Now Annie was beetling about with this and with that, all excited. She sent up smokes, and some of them obscured the mark and others brought it to more darkness, until I was quite used to and bored by the horrible hovering thing, and unconvinced. I could not see how this had to do with the vision she had showed me as we lay in the hay, which had been of a world where nobody loomed or towered. Many maids there had been, my size, and men of a spirited disposition, my kind, who would join me in whatever prank or party I might devise. It had been all colour and dancing there, not this shadow growing on the air, not the cold water dripping off me and making me sniffle, not one foul smell upon the other until my nose was so dizzy it could only discern the outermost edges of the nastinesses.
‘Here we go, Collaby,’ she finally said, and there was that little gamester I knew, bright and naughty as ever in the stance and glancing of her. ‘I will leg you up to it.’ She linked her hands into a stirrup and bent down to me.
‘What? What am I to do?’ I put my hand on her shoulder and my foot in the stirrup, suddenly all boredom gone and my knees locking with fright.
‘Go on up to it. Your world is waiting, what I drew on you.’
‘Up there?’ She had hoisted me, and the thing was over me like a lowered bum, like a lowered cloud ready to release its storm. Oh, it was no ordinary cloud; I could feel the concentration of it, its compressed lightnings all unable to burst out.
‘Push into it!’ she cried. ‘Dig! Quick
, afore my skirt catches in the fire!’
I joined my hands as a God-man prayeth, and pushed the point of them up into the grey. ‘’Tis quite hard, Annie; it does not feel inclined to yield.’
‘It will yield, it will yield. Just you push, just you force it. It is yours, I tell you, on the other side.’
What a substance it was, particularly when my fingertips broke through.

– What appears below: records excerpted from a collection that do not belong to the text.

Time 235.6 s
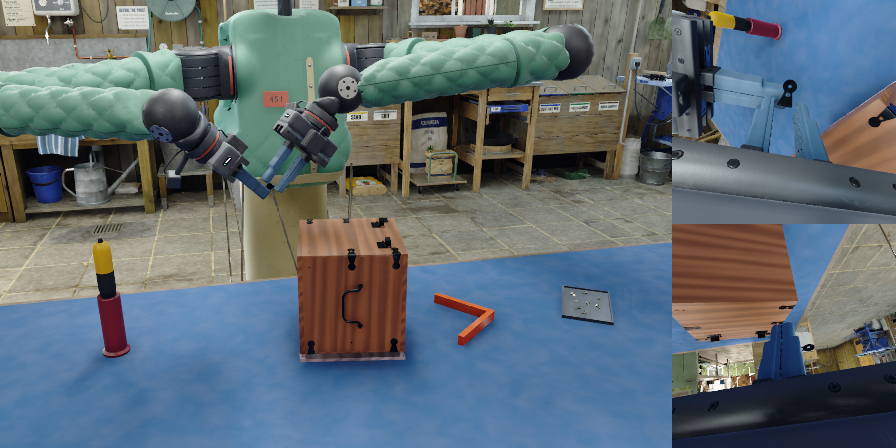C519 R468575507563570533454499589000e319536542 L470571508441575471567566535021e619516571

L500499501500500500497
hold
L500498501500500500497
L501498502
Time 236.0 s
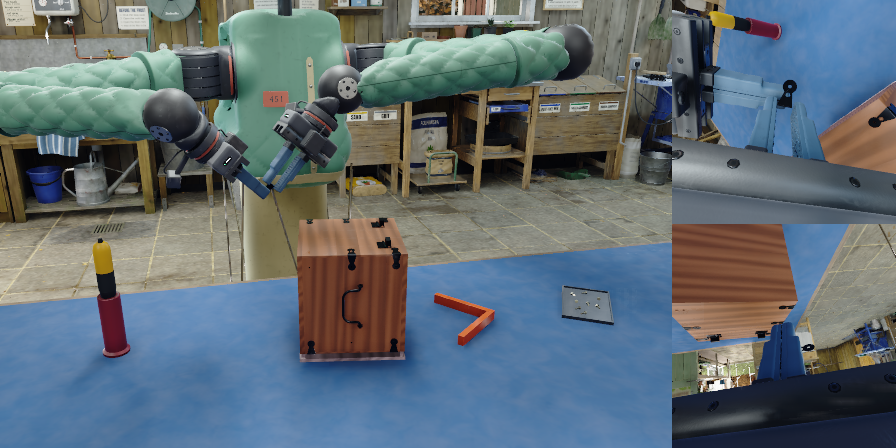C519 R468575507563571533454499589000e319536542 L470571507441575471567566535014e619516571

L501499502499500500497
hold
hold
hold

Nasty washes of sensation passed down me; Annie felt them too, I could tell by her shaking. ‘Cawn, Dought, my toes are crisping here.’ And she straightened further. Her head was against the edge of the phantasm, all misty there. She had forced my arms through into cold, cold! Cold water had broken out the bottom of the world above and was dropping and soaking me.
‘Blemme, woman, you are putting me through into an ocean, to drown there!’

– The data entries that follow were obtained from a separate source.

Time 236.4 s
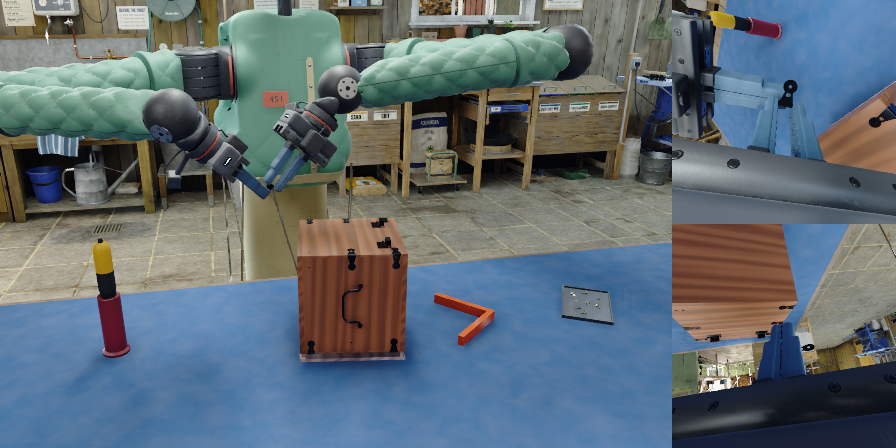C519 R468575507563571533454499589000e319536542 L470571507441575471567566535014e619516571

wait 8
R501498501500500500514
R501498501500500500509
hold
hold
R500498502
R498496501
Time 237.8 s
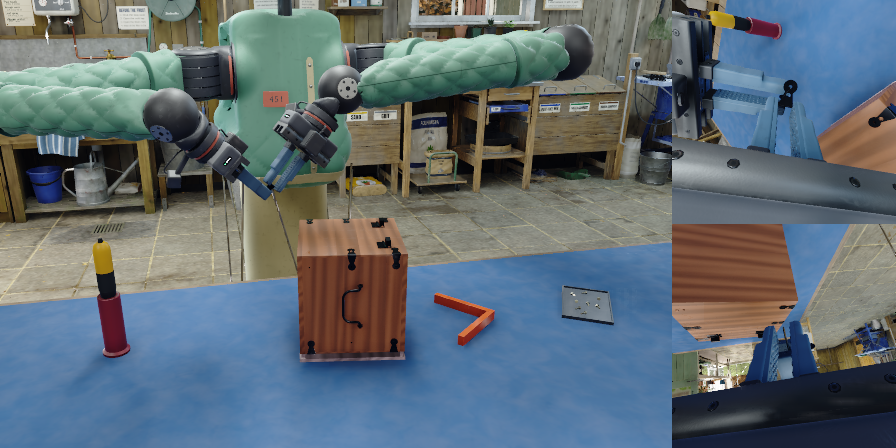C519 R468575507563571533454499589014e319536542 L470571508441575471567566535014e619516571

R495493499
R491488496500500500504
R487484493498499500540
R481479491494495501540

‘’Tis not salt,’ she said, smacking her lips. ‘It is lake or pond or stream or summut.’
‘Some fish is brushing me, aak!’
But she forced me up with my feet, and I was so stiff with fear that I did not think to bend my knees. My head went through; it felt as if all my hair and beard were tearing out on the way. All the forest sounds turned to the gloomp and glop of bubbles through water, and the push of it. Light, there was light up there! And a great plant—not a fish, a broad plant with leaves flat as eel-tails—trailed overhead of me in the stream-current, in the frothing mud.
Two strong pushes and Annie had skinned me alive, but I was through. My feet could kick and they kicked upward, with stars swimming all around me in the ribbons of eel-weed.
Up I gasped, through to the glorious air, and there I was, being cradled on the water-top and spun under the trees, the bank empty of Annie back there, but the trees the same, the sky.
Best get out of here, I thought, before I hit that rocky, rushy part downstream, and bang my magical brains out.
So I whumped and galumped my way to the bank. It were all pretty steepish there, but I gripped up handfuls of the grasses and dandlin-daisies and pulled myself out, and some of the daisies out the ground, but there was plenty more, no?